Do you ever watch The Dog Whisperer? I love that show! One of the things that Cesar Millan says is, “I train people; I rehabilitate dogs.” His premise is that more often than not when dogs are having behavioral problems, it is not because they want to misbehave, but because the owners are not being the pack leaders the dogs need them to be. Is there not a grain of truth in that for us as parents?
While our children are certainly not dogs, consider this. I sometimes hear parents say things like, “My kid is out of control ... I just can’t ... We’ve tried everything ... We don’t know what to do.” While issues surrounding parenting teens are complex, I believe sometimes we need someone like The Dog Whisperer (someone actually wrote a book a few years ago called The Teen Whisperer) to come along, ask us questions, and help us see things in a new light. Sometimes we need to look in the mirror and ask if we are doing all we can do as parents to give our kids the structure they need before we blame our kids and throw up our hands in despair. Perhaps you have heard the following story in the news a couple of years ago:
“When their teenage daughter Emma went into a goth phase a while back, Debra Kelley and Mark Niederbrock thought long and hard about what to do and decided to accept her adolescent rebellion rather than fight it.”

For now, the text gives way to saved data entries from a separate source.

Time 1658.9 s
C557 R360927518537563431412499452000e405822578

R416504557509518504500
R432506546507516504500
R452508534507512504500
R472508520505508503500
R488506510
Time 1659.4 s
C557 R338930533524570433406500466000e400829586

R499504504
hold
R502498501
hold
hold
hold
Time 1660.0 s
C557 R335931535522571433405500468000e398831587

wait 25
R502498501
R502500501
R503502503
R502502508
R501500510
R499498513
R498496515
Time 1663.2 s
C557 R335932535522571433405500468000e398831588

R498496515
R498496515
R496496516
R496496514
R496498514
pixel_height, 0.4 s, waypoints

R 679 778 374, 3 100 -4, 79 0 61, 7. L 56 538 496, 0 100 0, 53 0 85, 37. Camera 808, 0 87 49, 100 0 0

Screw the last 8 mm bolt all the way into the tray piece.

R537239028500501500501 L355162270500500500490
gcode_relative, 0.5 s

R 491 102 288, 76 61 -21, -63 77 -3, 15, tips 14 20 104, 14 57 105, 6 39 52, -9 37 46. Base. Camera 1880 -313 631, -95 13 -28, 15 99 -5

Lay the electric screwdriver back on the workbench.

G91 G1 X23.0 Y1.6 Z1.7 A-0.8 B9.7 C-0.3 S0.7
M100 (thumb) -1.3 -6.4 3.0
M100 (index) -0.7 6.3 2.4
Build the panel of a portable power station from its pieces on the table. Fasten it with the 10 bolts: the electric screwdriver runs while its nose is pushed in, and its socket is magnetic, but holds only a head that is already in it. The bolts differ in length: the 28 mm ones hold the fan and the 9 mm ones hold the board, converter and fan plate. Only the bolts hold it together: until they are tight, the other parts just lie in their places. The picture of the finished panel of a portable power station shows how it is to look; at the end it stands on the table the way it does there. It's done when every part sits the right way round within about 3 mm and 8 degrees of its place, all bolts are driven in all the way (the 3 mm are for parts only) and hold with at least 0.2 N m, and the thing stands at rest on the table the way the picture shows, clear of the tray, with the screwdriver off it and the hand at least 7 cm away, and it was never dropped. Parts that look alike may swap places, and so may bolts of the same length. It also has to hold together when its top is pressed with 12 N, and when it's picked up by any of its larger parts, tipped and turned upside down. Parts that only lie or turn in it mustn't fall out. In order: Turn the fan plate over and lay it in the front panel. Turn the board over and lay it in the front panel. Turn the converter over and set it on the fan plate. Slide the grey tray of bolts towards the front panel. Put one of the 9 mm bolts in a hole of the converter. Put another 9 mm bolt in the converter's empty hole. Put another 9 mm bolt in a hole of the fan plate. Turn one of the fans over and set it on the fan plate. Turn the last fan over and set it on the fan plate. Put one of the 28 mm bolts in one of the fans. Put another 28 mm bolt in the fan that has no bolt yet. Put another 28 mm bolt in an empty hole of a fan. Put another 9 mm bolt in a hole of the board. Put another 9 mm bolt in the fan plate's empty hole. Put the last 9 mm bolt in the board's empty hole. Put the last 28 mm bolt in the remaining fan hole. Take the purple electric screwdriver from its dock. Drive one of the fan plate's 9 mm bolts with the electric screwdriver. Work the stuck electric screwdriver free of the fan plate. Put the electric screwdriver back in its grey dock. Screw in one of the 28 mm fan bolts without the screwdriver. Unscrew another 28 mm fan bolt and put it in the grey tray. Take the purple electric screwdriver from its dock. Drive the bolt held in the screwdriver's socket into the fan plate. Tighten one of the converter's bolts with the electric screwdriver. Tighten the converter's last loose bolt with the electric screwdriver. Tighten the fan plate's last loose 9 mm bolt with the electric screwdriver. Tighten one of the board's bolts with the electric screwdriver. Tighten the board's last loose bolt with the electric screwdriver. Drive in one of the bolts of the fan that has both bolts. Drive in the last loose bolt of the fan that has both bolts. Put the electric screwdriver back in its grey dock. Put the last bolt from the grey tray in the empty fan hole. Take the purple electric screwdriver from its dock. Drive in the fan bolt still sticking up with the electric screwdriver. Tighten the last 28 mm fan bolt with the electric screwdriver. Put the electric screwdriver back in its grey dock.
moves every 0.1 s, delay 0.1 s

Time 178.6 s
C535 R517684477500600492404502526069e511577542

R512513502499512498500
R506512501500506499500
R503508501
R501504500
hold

“Emma ... was just going through a rough period. Thus they allowed her to invite Richard “Sammy” McCroskey to fly out and spend a few days. Fearing that Emma might run away with McCroskey if they forbade her from attending a horrorcore mash-up called the Strictly for the Wicked Festival in Michigan, they drove the teens 1,300 miles there and back. ‘Debra thought at least if we take them there we’ll make sure they’re safe.”
“‘Debra and Mark were greatly concerned,’ says [a friend] ... ‘But they concluded ... that ‘you either go along with kids or watch them walk out the door.’ Now friends wish the couple had pushed back. On Sept. 18 police discovered the bodies of Emma, her parents, along with that of a friend ... at their home in Farmville, [VA] ...” allegedly murdered by McCroskey. (“Real Life Horror” People Magazine, October 26, 2009, pp. 119-121, (Underlines added.))
When I first saw this story on the news a few weeks ago, I was filled with many emotions, but one feeling that I did not experience was surprise. Unfortunately, as the story unfolded, I saw the recipe for disaster - a pattern that I see too often in too many families today (not yours, of course). Obviously, the tragic way this story ended is a rare exception, but take away the gruesome murders and you will probably recognize the story. Parents think child is cute and don’t discipline. Child hits adolescence. Child makes threats to get what they want. Parents panic. Parents give in. Child takes over.
I believe at the core of this scenario is one central issue: Lack of leadership! Parents giving in to the pressure of manipulative children who use their parents’ fears (Example: “I’ll run away!”) to get what they want. When I stand back I ask: Who is running this house? Too often the answer comes back: the child. This is not how God intends our homes to operate. Too many parents today want to be liked by their kids. Sorry! Being liked is overrated! Don’t waste your time trying to get your kids to like you. Seek, rather, to be a person with the fortitude to make tough decisions and stick by them, and the godly character that your children will respect. Your kid doesn’t need another friend. They need a leader! They need courageous parents!
So many of you do such a wonderful job of being the leaders of your homes. I always want to acknowledge that truth! You set such a great example, not only for your children, but also for other parents like myself. This is by no means meant to be a “beat-you-up” kind of article. On the contrary, my hope is that all of us would take some time to assess ourselves as leaders. Let’s not simply look outward; let’s look inward and ask if we are standing in the rightful, God-ordained place of leadership that God has called us to as parents. Are we being the leaders our children need us to be? My wife and I are constantly asking this question of ourselves as we seek to raise our children for Jesus. Sometimes it’s easy. More often than not it’s very tough. But one thing I know: Leadership is always necessary.
1 comment:
This article reminds me of a thought I had last night as I left work, about how I hate having to "diagnose" a 6 year old with "oppositional defiant disorder" (i.e., "I rebel against my parents/authority") when the real diagnosis should be for the parent, sounding something more like "I'm too afraid to discipline my child disorder". But I am by no means a perfect parent and certainly need reminders of who is boss, especially when Elianna gets all mouthy and sassy on me with her (little, almost 3 year old) hands placed firmly on her hips. Great article!